Его верхняя губа нависала над нижней, придавая ему мрачный и озабоченный вид. Он был холодным и хитрым человеком, как многие представители сферы услуг, не забывающие о своих интересах: старшие официанты, надзиратели за коридорными, — люди, вовлеченные в своеобразную жизненную игру и обреченные на проигрыш, однако они отчаянно сопротивлялись и вели тайную борьбу. Мистер Ренлинг фанатически любил бокс и иногда брал меня с собой на матчи, проводившиеся на ринге у Монтроуз-Семетри. Часов в десять, уже собираясь на матч, он говорил:
— Тут у нас с Оги есть два билета — стыдно будет, если они пропадут. Надо поторопиться — мы еще можем успеть на решающую встречу.

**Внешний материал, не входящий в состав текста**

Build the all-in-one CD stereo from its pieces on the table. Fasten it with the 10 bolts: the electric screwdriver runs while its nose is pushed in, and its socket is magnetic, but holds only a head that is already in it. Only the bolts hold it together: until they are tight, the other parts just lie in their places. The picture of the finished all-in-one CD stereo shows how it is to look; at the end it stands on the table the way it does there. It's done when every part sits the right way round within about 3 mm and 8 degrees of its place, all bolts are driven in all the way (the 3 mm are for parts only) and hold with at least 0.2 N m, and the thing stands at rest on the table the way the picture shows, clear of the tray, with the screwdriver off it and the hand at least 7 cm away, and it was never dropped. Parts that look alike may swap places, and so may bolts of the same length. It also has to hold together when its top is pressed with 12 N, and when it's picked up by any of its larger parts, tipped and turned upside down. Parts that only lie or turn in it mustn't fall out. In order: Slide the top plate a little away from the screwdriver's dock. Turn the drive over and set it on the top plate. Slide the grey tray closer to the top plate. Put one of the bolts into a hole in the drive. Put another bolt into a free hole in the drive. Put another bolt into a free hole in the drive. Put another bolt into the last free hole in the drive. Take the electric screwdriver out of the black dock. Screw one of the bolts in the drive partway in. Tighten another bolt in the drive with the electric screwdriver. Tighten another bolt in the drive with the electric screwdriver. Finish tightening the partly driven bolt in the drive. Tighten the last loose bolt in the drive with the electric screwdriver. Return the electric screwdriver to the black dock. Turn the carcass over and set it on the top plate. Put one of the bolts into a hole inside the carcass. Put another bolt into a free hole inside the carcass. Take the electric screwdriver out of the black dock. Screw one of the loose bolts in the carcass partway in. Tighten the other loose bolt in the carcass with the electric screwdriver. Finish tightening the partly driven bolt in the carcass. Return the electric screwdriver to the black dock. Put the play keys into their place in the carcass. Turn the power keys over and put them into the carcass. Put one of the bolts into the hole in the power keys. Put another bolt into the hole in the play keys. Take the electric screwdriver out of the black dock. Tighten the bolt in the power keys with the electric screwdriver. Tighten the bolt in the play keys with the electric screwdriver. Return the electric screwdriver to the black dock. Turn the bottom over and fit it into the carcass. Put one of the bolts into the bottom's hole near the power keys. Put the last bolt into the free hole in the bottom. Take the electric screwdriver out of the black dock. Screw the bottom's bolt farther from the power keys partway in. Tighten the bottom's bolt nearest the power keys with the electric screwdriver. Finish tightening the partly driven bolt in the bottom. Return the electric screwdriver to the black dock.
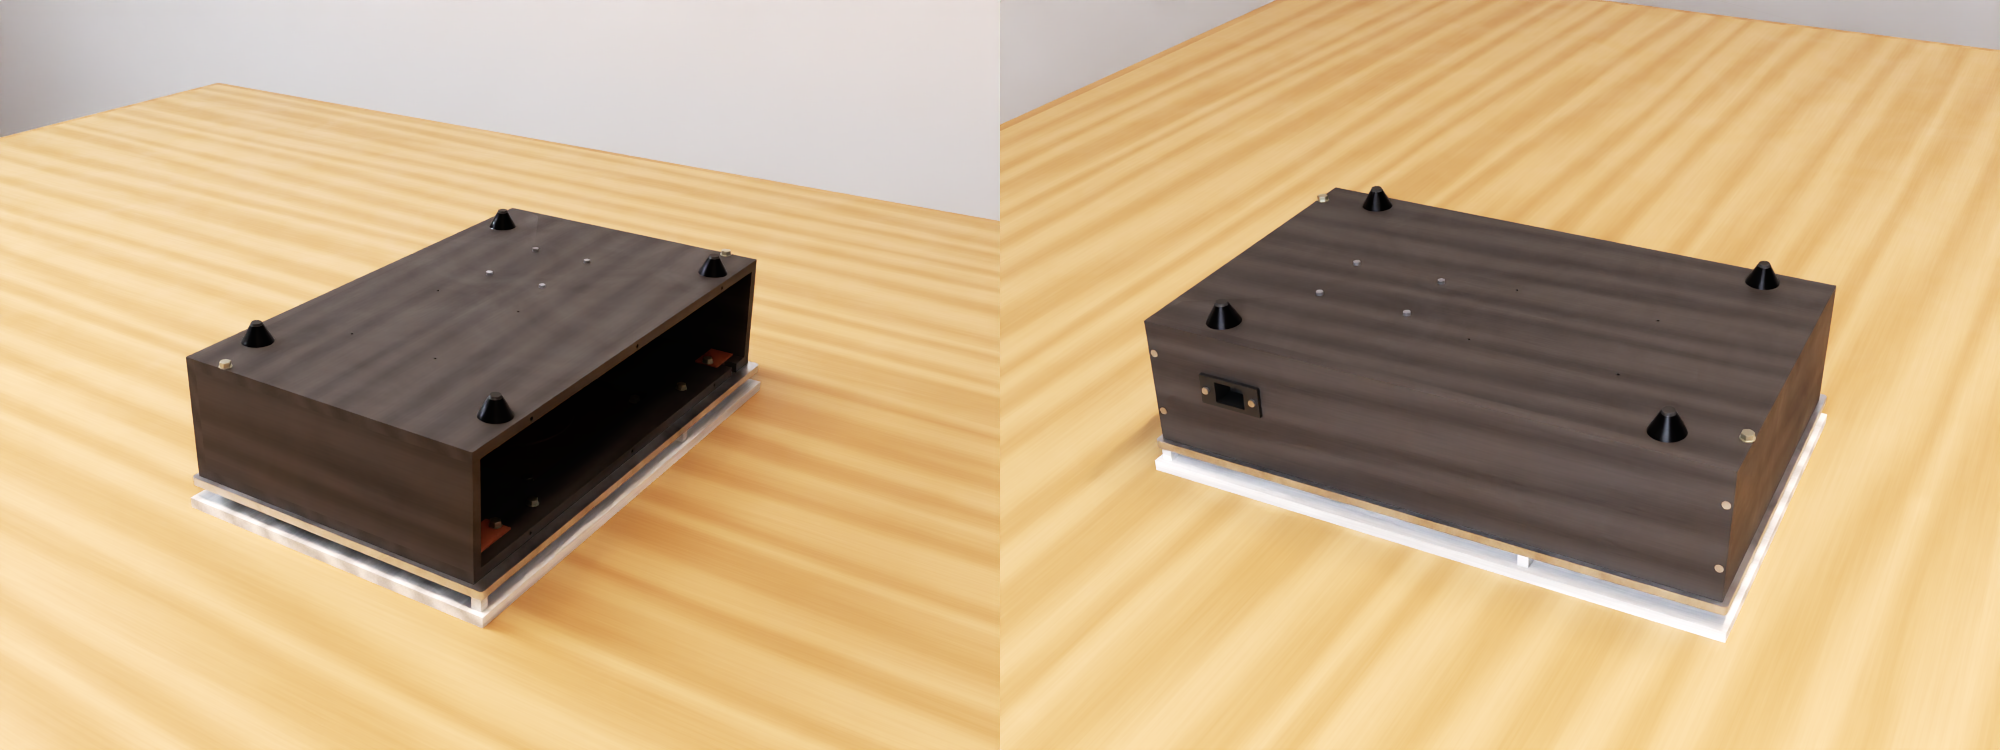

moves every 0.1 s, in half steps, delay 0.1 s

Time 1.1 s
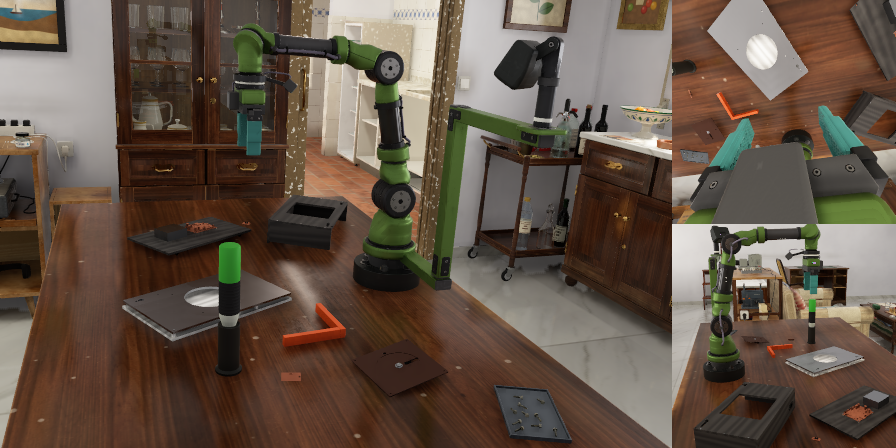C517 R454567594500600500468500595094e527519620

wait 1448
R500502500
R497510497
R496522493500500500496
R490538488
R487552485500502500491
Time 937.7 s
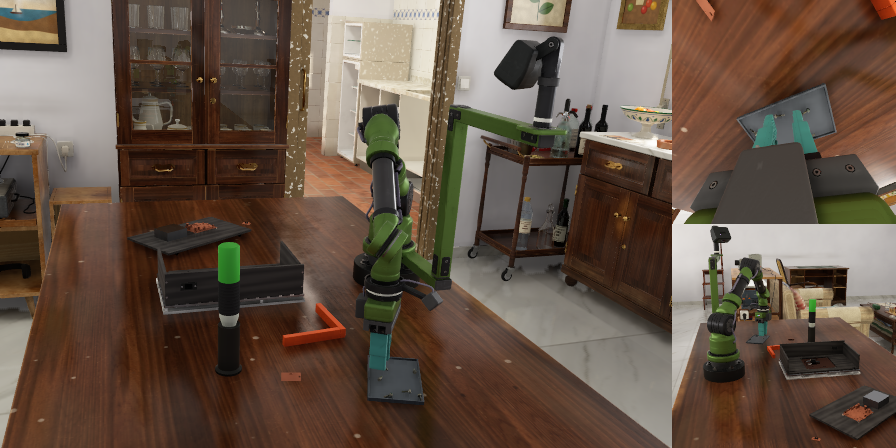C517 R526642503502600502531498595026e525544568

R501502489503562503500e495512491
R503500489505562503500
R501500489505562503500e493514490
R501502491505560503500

Миссис Ренлинг считалась с тем, что у мужчин есть свои слабости, и потому отвечала:
— Конечно, поторопитесь.
Во время боя Ренлинг не орал во все горло, не злился, а пожирал боксеров глазами. Его привлекало все, что добавляло ему жизненной энергии, — шестидневные велогонки, танцевальные марафоны, спортивная ходьба, сидение на флагштоке на выносливость, беспосадочные перелеты, долгие голодовки Ганди или выдающихся заключенных, люди, заживо похоронившие себя под землей, которые через отверстие дышат и получают пищу, — такие вот чудеса выносливости и стальной воли, не уступавшей сверхпрочным материалам, не боящимся пара, газов и колоссальных нагрузок. Услышав о чем-то подобном, он был готов проехать любое расстояние в своем мощном «паккарде», чтобы увидеть все воочию, и по дороге туда мысленно участвовал в гонках. Однако не возникало ощущения, будто Ренлинг мчится как ветер — так основательно располагался он в своем зеленом кожаном кресле: колени возле желтоватой луковицы передачи предательски не дрожали, поросшие светлыми волосками руки уверенно держали руль, а еле слышный шум мотора вызывал недоверие к спидометру, стрелка которого показывала восемьдесят миль. Но потом вы замечали, как стремительно лесная полоса проносится мимо, птицы кажутся бабочками, а овцы — птицами, и молниеносно сменяют друг друга на ветровом стекле синие, желтые и красные пятнышки насекомых. Ренлинг любил брать меня с собой. Его поведение озадачивало — ведь, оказавшись в машине и несясь как вихрь, мы не вели теплой беседы, не противодействовали этой гонке, затмевающей пейзаж за окном, лишь созерцали дрожащую антенну или слушали радиоболтовню из позолоченного отверстия на панели. Но в основном следили за показаниями приборов — количеством бензина и масла. Где - нибудь среди сосен, на теплом песочке, мы останавливались, поджаривали на углях цыплят, словно парочка прилетевших на Землю чужаков с Плутона, и потягивали пиво, развалившись в дорогих одеждах — в спортивном клетчатом пиджаке или в харисском твиде ручной выработки; в кейсах мы везли бинокли. «Мрачный богатый джентльмен и его разодетый племянник или молодой кузен-сноб» — вот как о нас, наверное, думали. Меня, чрезвычайно заботил мой внешний вид; я чувствовал, как ладно сидит на мне хороший костюм, тирольская шапочка с зеленым пером, великолепные английские ботинки, и потому Ренлинг не особенно меня волновал, я узнал его позже. Он был прирожденный борец с препятствиями. Носился по дорогам. Любил подвиги, восхищался выносливостью, поглощал разные протесты, трудности, препятствия, пережевывал их и глотал.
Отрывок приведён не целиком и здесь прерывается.